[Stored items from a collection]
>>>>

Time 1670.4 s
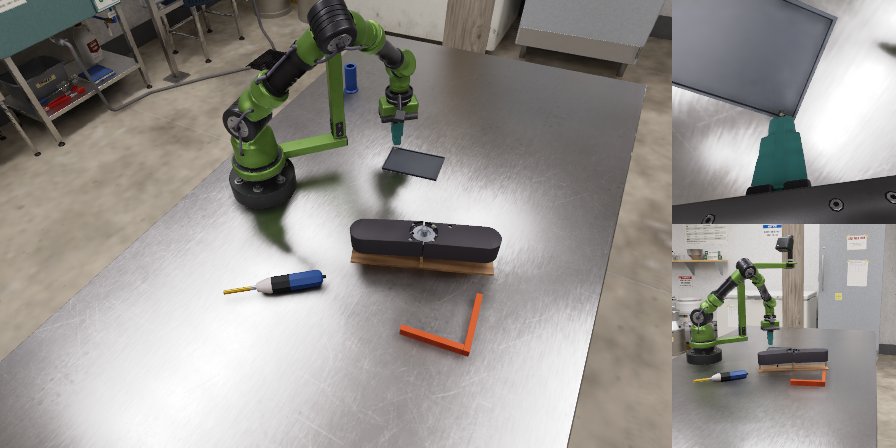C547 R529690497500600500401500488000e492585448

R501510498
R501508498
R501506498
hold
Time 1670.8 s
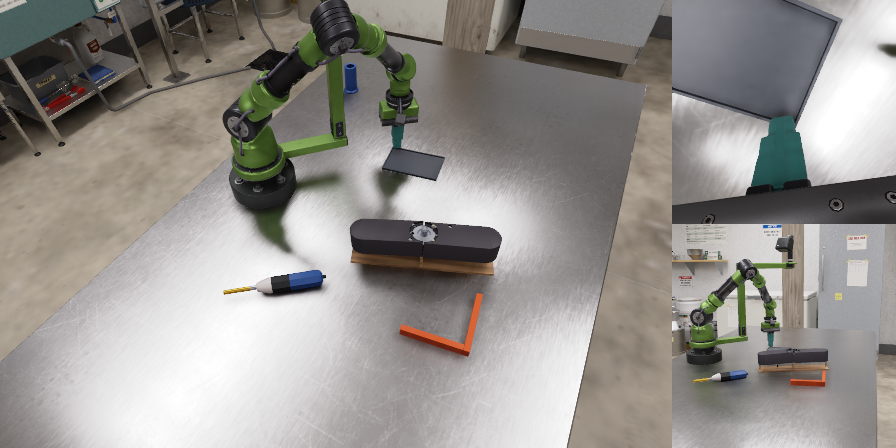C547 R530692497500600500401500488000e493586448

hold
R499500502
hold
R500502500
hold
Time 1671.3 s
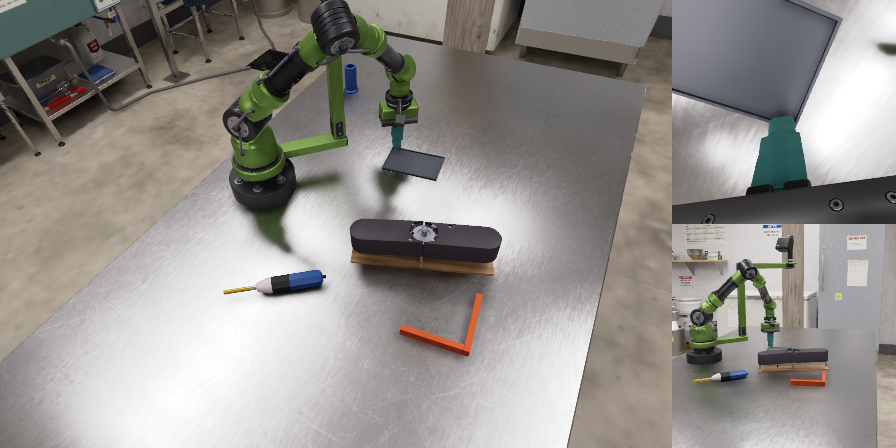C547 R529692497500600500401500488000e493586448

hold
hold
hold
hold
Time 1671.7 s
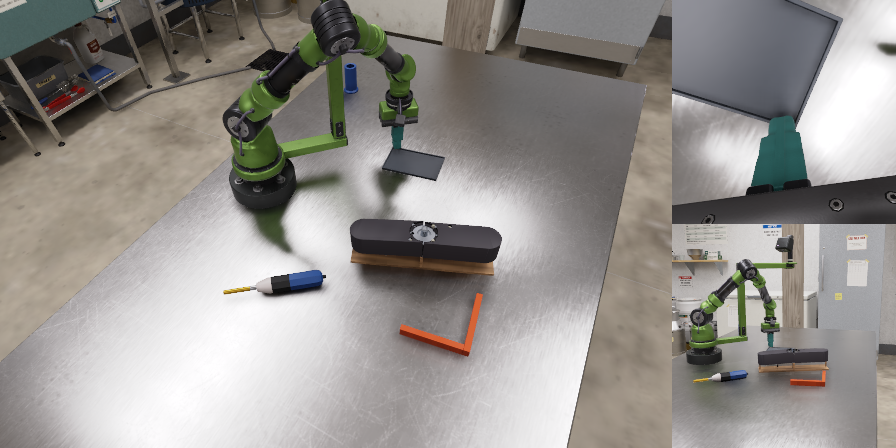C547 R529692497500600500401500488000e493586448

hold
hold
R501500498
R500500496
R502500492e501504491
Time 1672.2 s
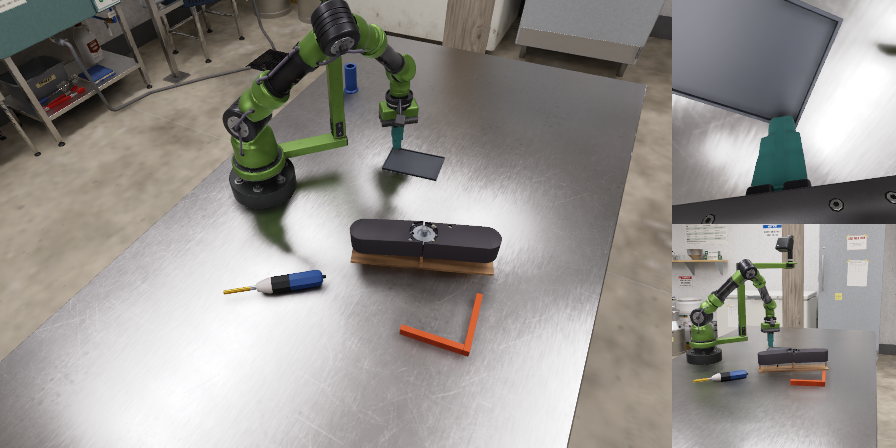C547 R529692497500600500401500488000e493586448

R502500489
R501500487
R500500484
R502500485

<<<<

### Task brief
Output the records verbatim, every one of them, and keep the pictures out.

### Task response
Time 1670.4 s
C547 R529690497500600500401500488000e492585448

R501510498
R501508498
R501506498
hold
Time 1670.8 s
C547 R530692497500600500401500488000e493586448

hold
R499500502
hold
R500502500
hold
Time 1671.3 s
C547 R529692497500600500401500488000e493586448

hold
hold
hold
hold
Time 1671.7 s
C547 R529692497500600500401500488000e493586448

hold
hold
R501500498
R500500496
R502500492e501504491
Time 1672.2 s
C547 R529692497500600500401500488000e493586448

R502500489
R501500487
R500500484
R502500485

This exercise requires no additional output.